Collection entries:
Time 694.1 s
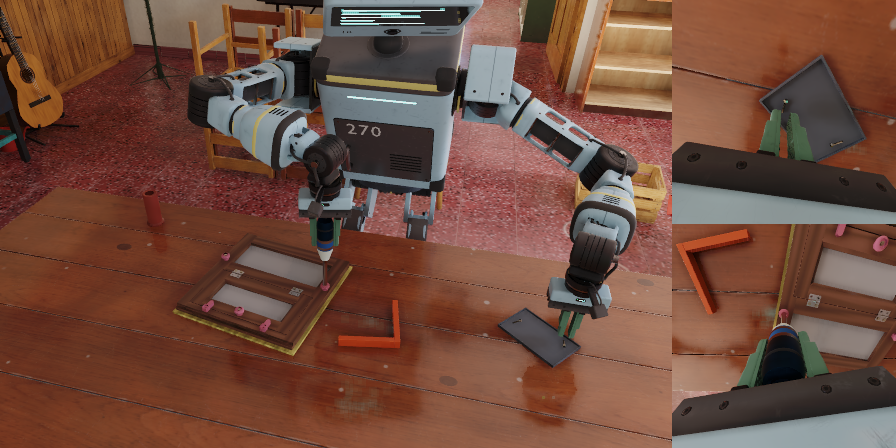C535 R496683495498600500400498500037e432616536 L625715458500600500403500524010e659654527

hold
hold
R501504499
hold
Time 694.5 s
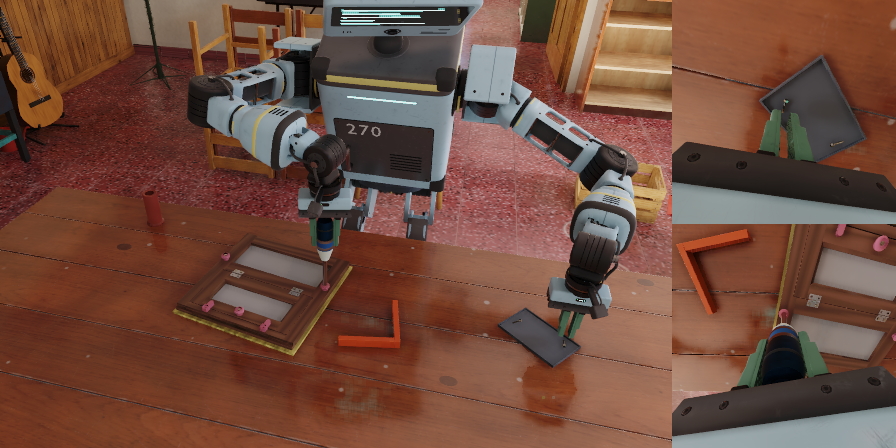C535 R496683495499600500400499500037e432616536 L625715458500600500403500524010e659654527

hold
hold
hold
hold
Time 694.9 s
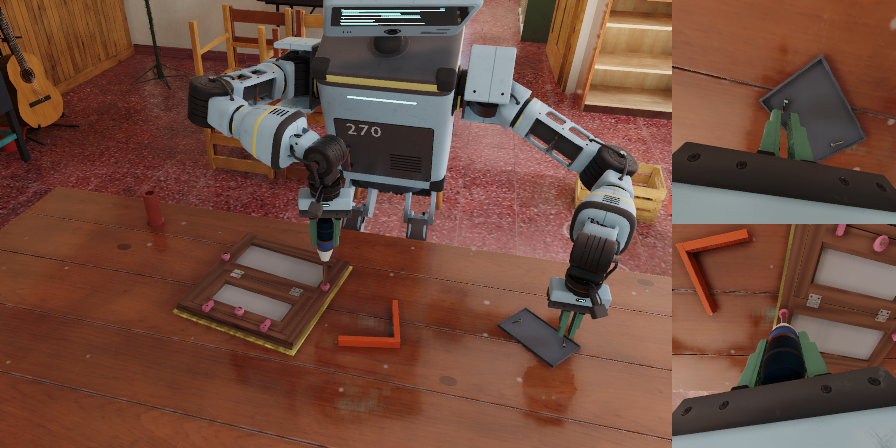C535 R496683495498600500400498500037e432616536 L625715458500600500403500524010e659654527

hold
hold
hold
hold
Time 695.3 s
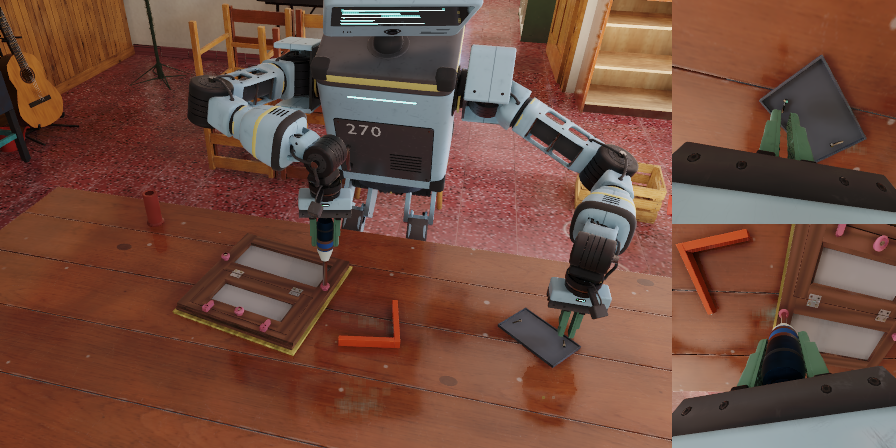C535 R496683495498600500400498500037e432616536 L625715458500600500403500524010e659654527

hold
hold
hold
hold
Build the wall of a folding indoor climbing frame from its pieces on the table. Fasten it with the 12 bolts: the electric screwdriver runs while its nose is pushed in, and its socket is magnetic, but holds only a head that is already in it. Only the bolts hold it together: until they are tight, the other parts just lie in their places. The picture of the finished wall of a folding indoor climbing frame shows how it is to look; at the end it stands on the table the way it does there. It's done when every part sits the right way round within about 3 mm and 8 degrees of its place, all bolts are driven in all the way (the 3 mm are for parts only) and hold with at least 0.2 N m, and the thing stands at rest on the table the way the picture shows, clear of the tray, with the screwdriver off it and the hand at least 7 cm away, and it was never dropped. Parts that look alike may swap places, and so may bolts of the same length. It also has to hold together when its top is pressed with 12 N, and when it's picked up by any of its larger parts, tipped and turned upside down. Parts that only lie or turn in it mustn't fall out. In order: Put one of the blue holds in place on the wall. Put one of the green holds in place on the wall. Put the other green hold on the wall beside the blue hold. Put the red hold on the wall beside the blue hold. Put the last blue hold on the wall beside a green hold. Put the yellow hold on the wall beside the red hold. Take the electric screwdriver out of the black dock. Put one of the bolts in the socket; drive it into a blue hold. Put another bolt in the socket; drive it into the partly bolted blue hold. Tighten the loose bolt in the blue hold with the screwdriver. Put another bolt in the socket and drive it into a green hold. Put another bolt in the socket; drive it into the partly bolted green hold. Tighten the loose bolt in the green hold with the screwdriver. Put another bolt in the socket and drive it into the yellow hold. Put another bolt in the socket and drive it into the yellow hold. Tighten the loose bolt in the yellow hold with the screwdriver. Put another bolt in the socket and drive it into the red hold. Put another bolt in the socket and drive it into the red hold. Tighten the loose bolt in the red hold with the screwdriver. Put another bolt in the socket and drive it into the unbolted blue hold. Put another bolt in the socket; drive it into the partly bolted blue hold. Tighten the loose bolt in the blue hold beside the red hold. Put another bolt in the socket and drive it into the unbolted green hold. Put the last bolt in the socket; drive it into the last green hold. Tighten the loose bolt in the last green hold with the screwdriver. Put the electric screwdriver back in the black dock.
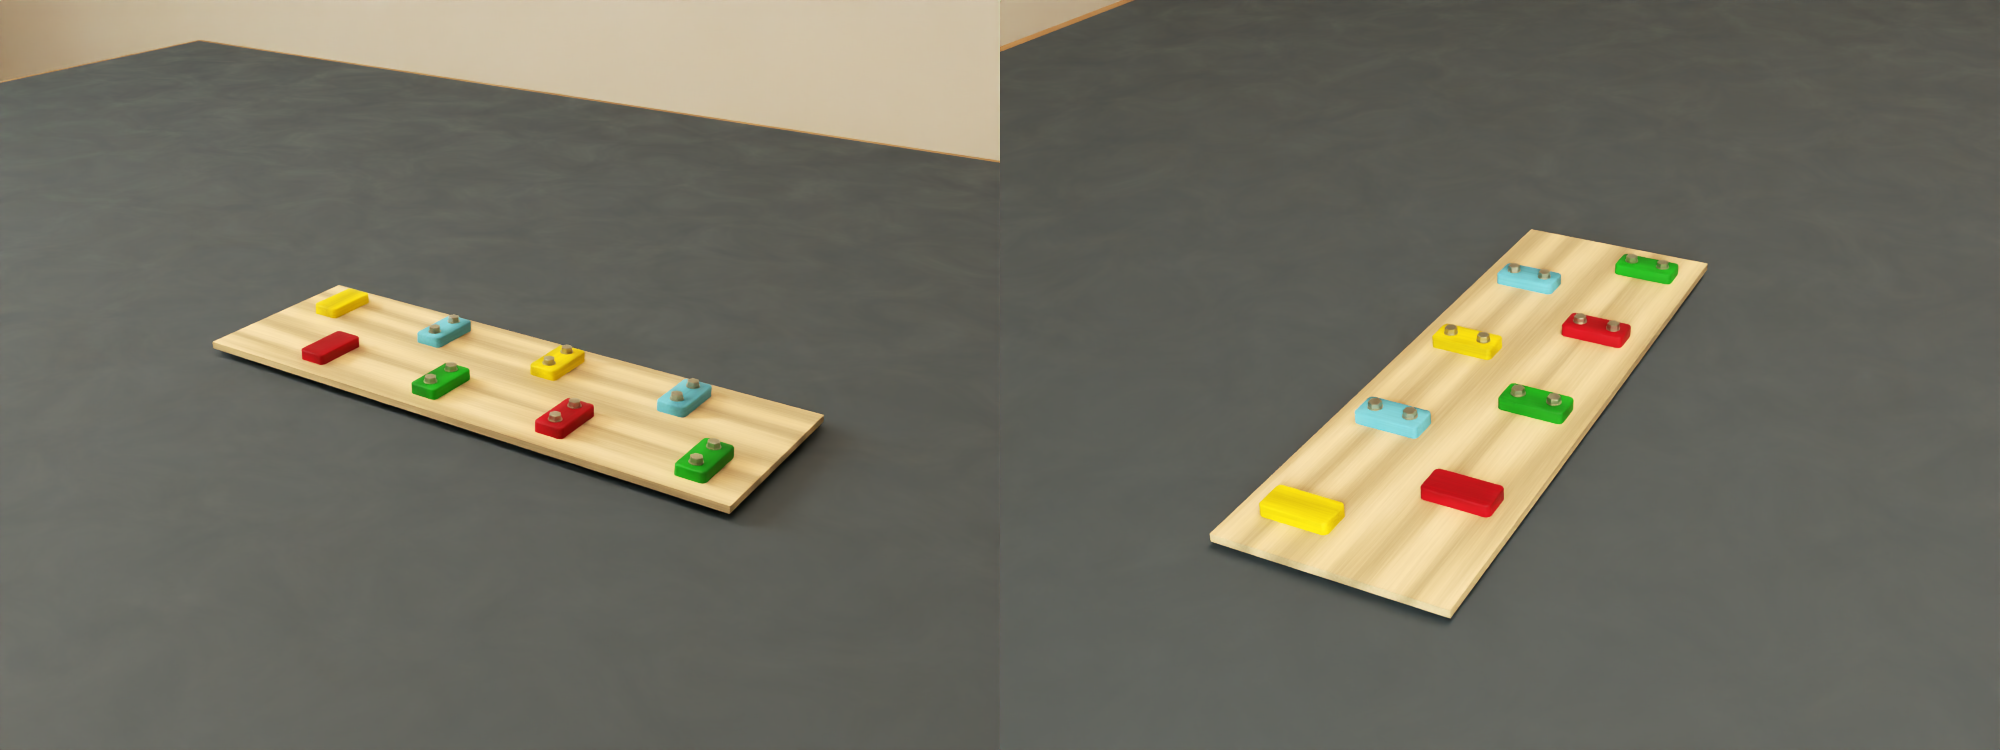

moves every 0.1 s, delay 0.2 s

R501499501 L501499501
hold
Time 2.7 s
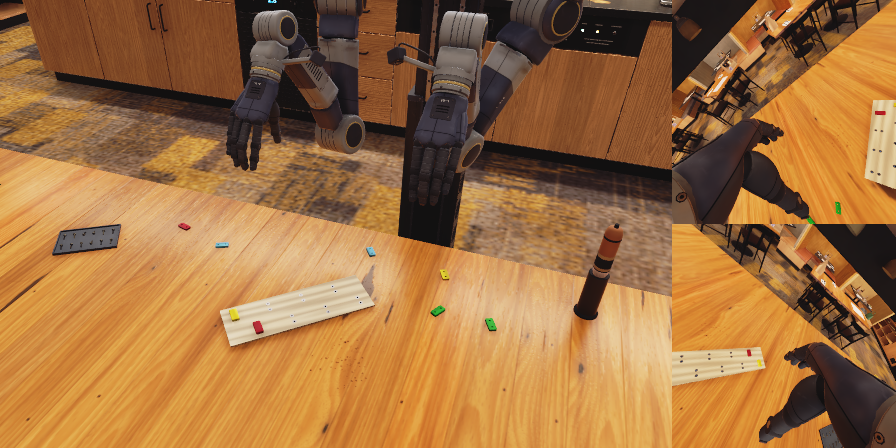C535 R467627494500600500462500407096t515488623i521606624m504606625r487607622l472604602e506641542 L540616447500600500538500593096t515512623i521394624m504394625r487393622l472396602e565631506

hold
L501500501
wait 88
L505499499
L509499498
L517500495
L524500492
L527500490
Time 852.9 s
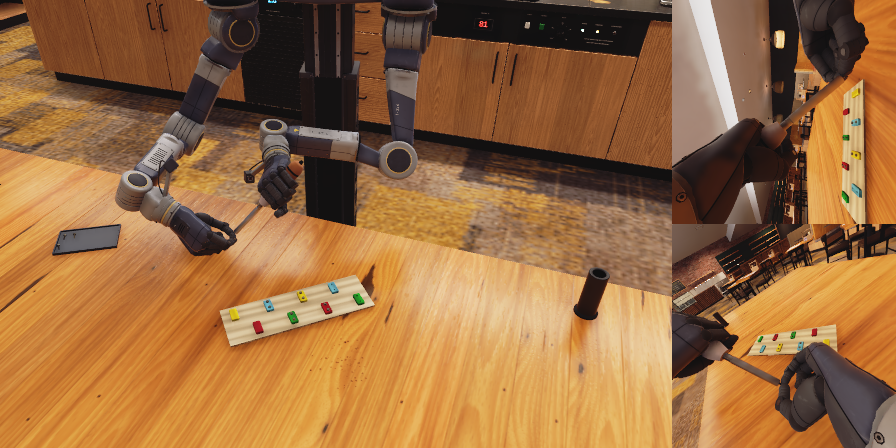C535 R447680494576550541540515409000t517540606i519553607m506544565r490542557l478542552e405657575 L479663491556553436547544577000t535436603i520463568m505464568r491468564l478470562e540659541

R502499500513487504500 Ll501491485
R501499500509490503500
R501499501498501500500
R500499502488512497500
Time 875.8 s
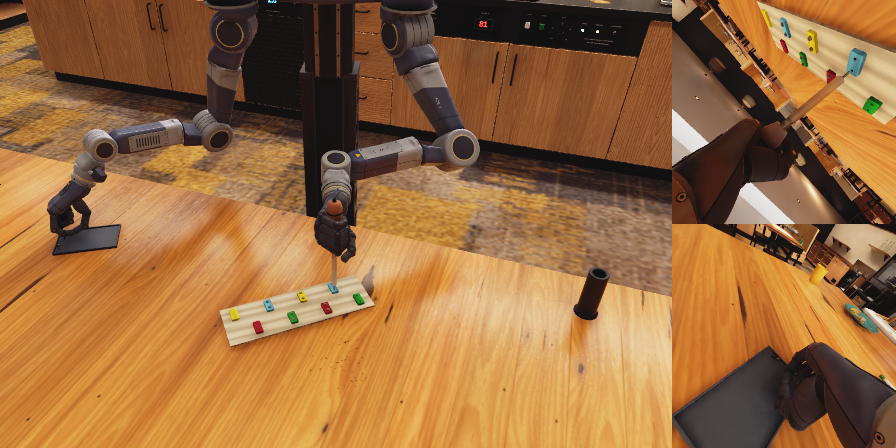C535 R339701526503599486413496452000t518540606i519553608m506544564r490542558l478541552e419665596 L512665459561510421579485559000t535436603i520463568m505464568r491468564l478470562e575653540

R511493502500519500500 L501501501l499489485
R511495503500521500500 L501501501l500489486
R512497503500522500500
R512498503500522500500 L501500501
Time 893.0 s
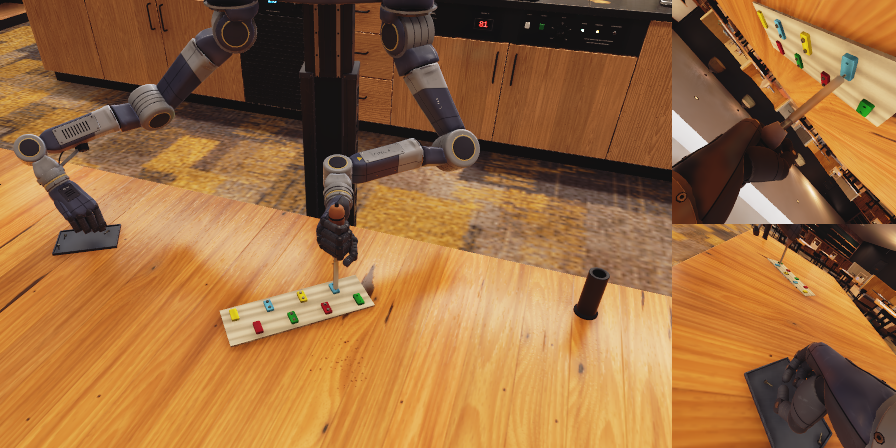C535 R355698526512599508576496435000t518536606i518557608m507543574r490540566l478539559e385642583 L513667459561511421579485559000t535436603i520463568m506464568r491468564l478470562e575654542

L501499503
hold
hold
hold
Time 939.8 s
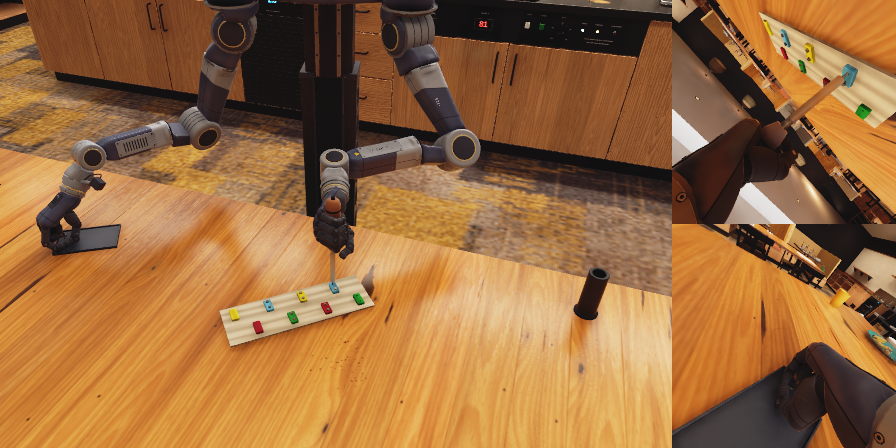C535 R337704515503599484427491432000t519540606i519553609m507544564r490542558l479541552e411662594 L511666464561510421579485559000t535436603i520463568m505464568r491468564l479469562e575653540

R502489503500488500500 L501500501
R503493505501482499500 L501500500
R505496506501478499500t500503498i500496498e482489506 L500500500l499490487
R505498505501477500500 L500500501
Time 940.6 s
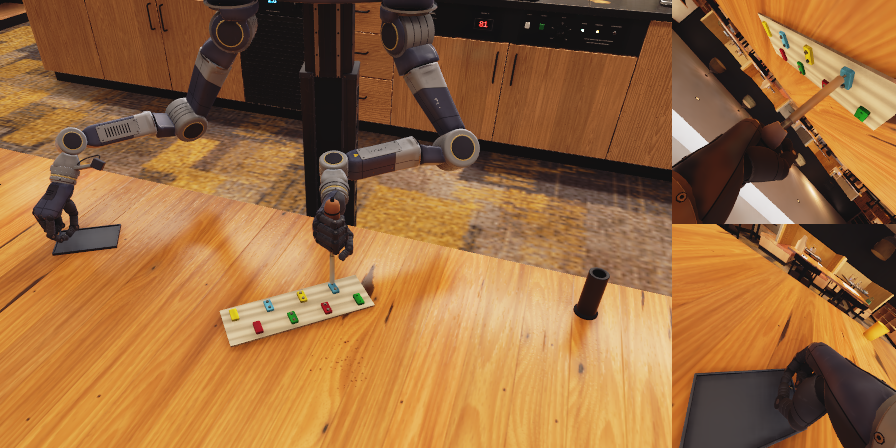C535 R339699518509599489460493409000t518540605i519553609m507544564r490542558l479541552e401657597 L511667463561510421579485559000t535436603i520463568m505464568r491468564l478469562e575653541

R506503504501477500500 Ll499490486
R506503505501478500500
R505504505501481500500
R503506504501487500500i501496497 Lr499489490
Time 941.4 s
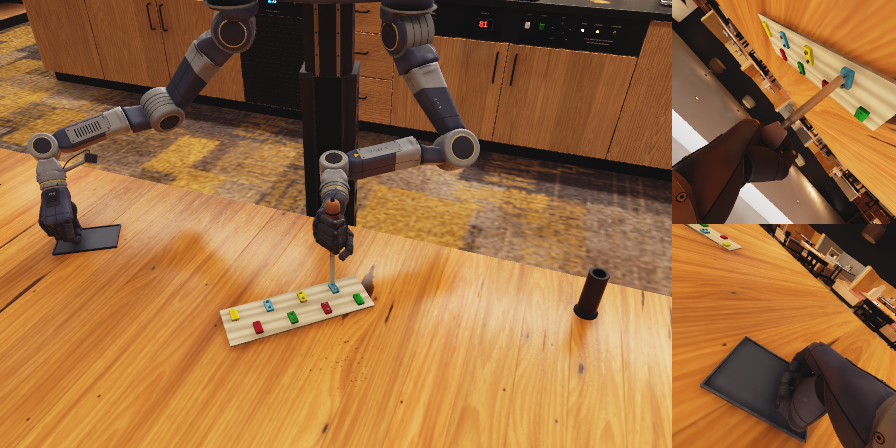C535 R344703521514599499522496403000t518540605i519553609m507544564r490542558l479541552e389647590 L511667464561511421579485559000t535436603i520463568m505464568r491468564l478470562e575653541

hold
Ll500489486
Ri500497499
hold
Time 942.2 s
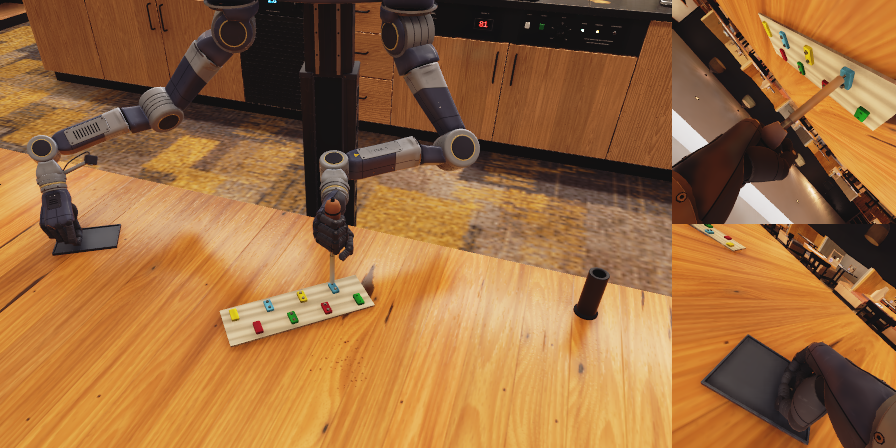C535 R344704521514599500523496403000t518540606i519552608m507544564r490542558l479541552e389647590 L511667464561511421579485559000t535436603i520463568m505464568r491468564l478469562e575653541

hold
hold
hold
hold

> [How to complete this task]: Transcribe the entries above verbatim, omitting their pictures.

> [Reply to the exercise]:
Time 694.1 s
C535 R496683495498600500400498500037e432616536 L625715458500600500403500524010e659654527

hold
hold
R501504499
hold
Time 694.5 s
C535 R496683495499600500400499500037e432616536 L625715458500600500403500524010e659654527

hold
hold
hold
hold
Time 694.9 s
C535 R496683495498600500400498500037e432616536 L625715458500600500403500524010e659654527

hold
hold
hold
hold
Time 695.3 s
C535 R496683495498600500400498500037e432616536 L625715458500600500403500524010e659654527

hold
hold
hold
hold
Build the wall of a folding indoor climbing frame from its pieces on the table. Fasten it with the 12 bolts: the electric screwdriver runs while its nose is pushed in, and its socket is magnetic, but holds only a head that is already in it. Only the bolts hold it together: until they are tight, the other parts just lie in their places. The picture of the finished wall of a folding indoor climbing frame shows how it is to look; at the end it stands on the table the way it does there. It's done when every part sits the right way round within about 3 mm and 8 degrees of its place, all bolts are driven in all the way (the 3 mm are for parts only) and hold with at least 0.2 N m, and the thing stands at rest on the table the way the picture shows, clear of the tray, with the screwdriver off it and the hand at least 7 cm away, and it was never dropped. Parts that look alike may swap places, and so may bolts of the same length. It also has to hold together when its top is pressed with 12 N, and when it's picked up by any of its larger parts, tipped and turned upside down. Parts that only lie or turn in it mustn't fall out. In order: Put one of the blue holds in place on the wall. Put one of the green holds in place on the wall. Put the other green hold on the wall beside the blue hold. Put the red hold on the wall beside the blue hold. Put the last blue hold on the wall beside a green hold. Put the yellow hold on the wall beside the red hold. Take the electric screwdriver out of the black dock. Put one of the bolts in the socket; drive it into a blue hold. Put another bolt in the socket; drive it into the partly bolted blue hold. Tighten the loose bolt in the blue hold with the screwdriver. Put another bolt in the socket and drive it into a green hold. Put another bolt in the socket; drive it into the partly bolted green hold. Tighten the loose bolt in the green hold with the screwdriver. Put another bolt in the socket and drive it into the yellow hold. Put another bolt in the socket and drive it into the yellow hold. Tighten the loose bolt in the yellow hold with the screwdriver. Put another bolt in the socket and drive it into the red hold. Put another bolt in the socket and drive it into the red hold. Tighten the loose bolt in the red hold with the screwdriver. Put another bolt in the socket and drive it into the unbolted blue hold. Put another bolt in the socket; drive it into the partly bolted blue hold. Tighten the loose bolt in the blue hold beside the red hold. Put another bolt in the socket and drive it into the unbolted green hold. Put the last bolt in the socket; drive it into the last green hold. Tighten the loose bolt in the last green hold with the screwdriver. Put the electric screwdriver back in the black dock.

moves every 0.1 s, delay 0.2 s

R501499501 L501499501
hold
Time 2.7 s
C535 R467627494500600500462500407096t515488623i521606624m504606625r487607622l472604602e506641542 L540616447500600500538500593096t515512623i521394624m504394625r487393622l472396602e565631506

hold
L501500501
wait 88
L505499499
L509499498
L517500495
L524500492
L527500490
Time 852.9 s
C535 R447680494576550541540515409000t517540606i519553607m506544565r490542557l478542552e405657575 L479663491556553436547544577000t535436603i520463568m505464568r491468564l478470562e540659541

R502499500513487504500 Ll501491485
R501499500509490503500
R501499501498501500500
R500499502488512497500
Time 875.8 s
C535 R339701526503599486413496452000t518540606i519553608m506544564r490542558l478541552e419665596 L512665459561510421579485559000t535436603i520463568m505464568r491468564l478470562e575653540

R511493502500519500500 L501501501l499489485
R511495503500521500500 L501501501l500489486
R512497503500522500500
R512498503500522500500 L501500501
Time 893.0 s
C535 R355698526512599508576496435000t518536606i518557608m507543574r490540566l478539559e385642583 L513667459561511421579485559000t535436603i520463568m506464568r491468564l478470562e575654542

L501499503
hold
hold
hold
Time 939.8 s
C535 R337704515503599484427491432000t519540606i519553609m507544564r490542558l479541552e411662594 L511666464561510421579485559000t535436603i520463568m505464568r491468564l479469562e575653540

R502489503500488500500 L501500501
R503493505501482499500 L501500500
R505496506501478499500t500503498i500496498e482489506 L500500500l499490487
R505498505501477500500 L500500501
Time 940.6 s
C535 R339699518509599489460493409000t518540605i519553609m507544564r490542558l479541552e401657597 L511667463561510421579485559000t535436603i520463568m505464568r491468564l478469562e575653541

R506503504501477500500 Ll499490486
R506503505501478500500
R505504505501481500500
R503506504501487500500i501496497 Lr499489490
Time 941.4 s
C535 R344703521514599499522496403000t518540605i519553609m507544564r490542558l479541552e389647590 L511667464561511421579485559000t535436603i520463568m505464568r491468564l478470562e575653541

hold
Ll500489486
Ri500497499
hold
Time 942.2 s
C535 R344704521514599500523496403000t518540606i519552608m507544564r490542558l479541552e389647590 L511667464561511421579485559000t535436603i520463568m505464568r491468564l478469562e575653541

hold
hold
hold
hold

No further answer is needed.